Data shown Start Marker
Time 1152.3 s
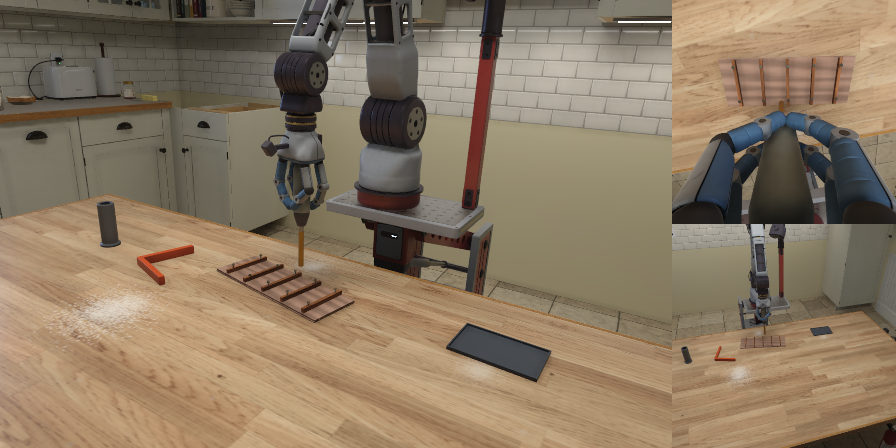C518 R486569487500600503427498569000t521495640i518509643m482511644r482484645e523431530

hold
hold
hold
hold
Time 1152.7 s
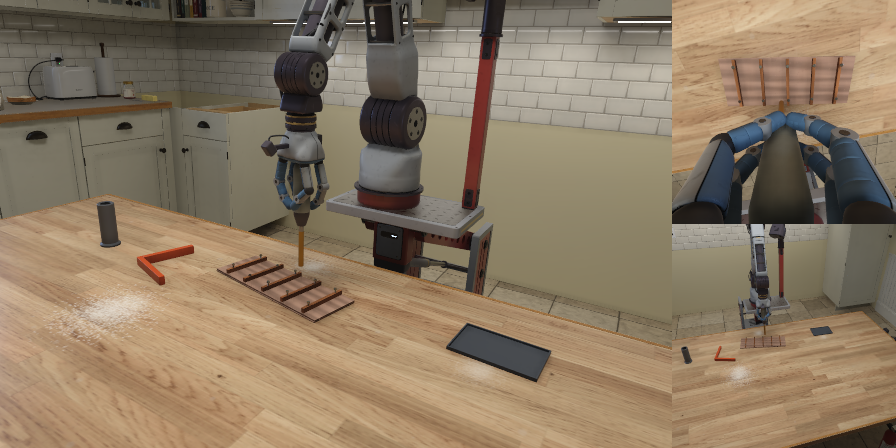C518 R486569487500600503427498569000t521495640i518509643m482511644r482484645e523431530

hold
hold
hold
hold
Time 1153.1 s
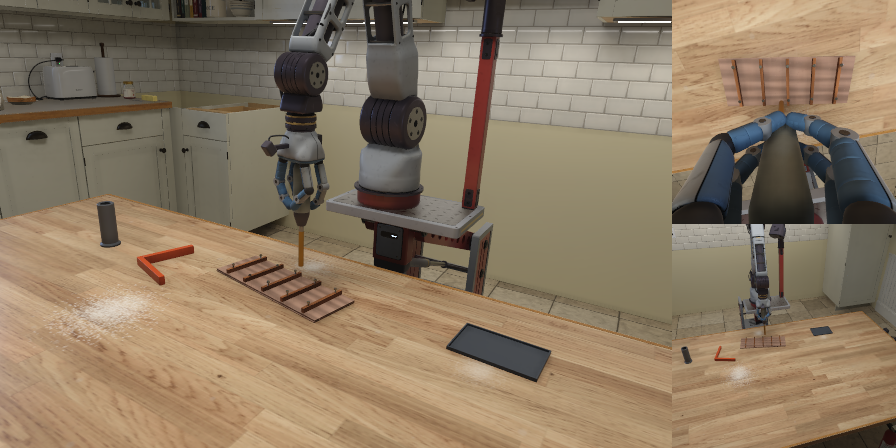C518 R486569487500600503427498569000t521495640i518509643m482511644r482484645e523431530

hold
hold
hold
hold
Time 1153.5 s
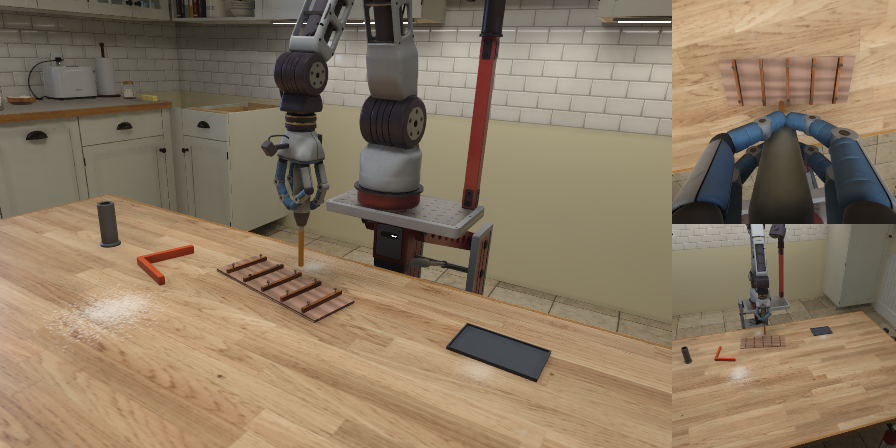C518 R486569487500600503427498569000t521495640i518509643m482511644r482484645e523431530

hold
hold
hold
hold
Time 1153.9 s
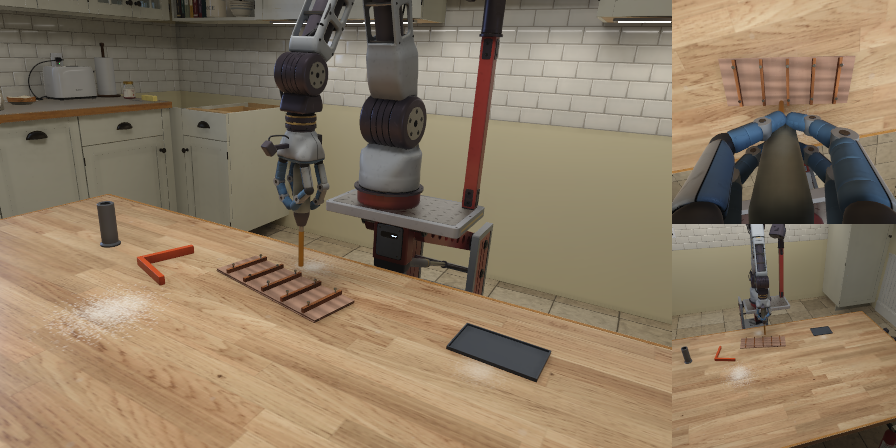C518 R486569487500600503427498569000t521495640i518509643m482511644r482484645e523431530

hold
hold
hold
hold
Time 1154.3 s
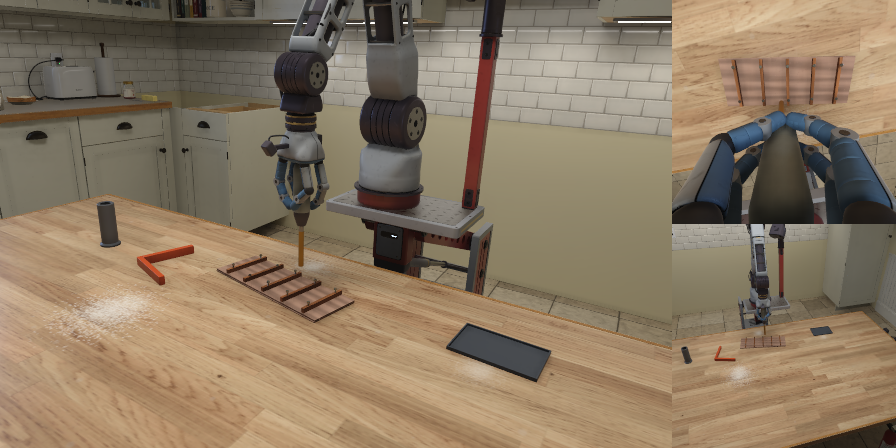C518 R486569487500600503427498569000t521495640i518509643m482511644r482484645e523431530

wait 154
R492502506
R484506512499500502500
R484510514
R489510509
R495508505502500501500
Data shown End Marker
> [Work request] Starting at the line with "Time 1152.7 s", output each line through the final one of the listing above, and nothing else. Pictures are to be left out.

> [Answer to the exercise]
Time 1152.7 s
C518 R486569487500600503427498569000t521495640i518509643m482511644r482484645e523431530

hold
hold
hold
hold
Time 1153.1 s
C518 R486569487500600503427498569000t521495640i518509643m482511644r482484645e523431530

hold
hold
hold
hold
Time 1153.5 s
C518 R486569487500600503427498569000t521495640i518509643m482511644r482484645e523431530

hold
hold
hold
hold
Time 1153.9 s
C518 R486569487500600503427498569000t521495640i518509643m482511644r482484645e523431530

hold
hold
hold
hold
Time 1154.3 s
C518 R486569487500600503427498569000t521495640i518509643m482511644r482484645e523431530

wait 154
R492502506
R484506512499500502500
R484510514
R489510509
R495508505502500501500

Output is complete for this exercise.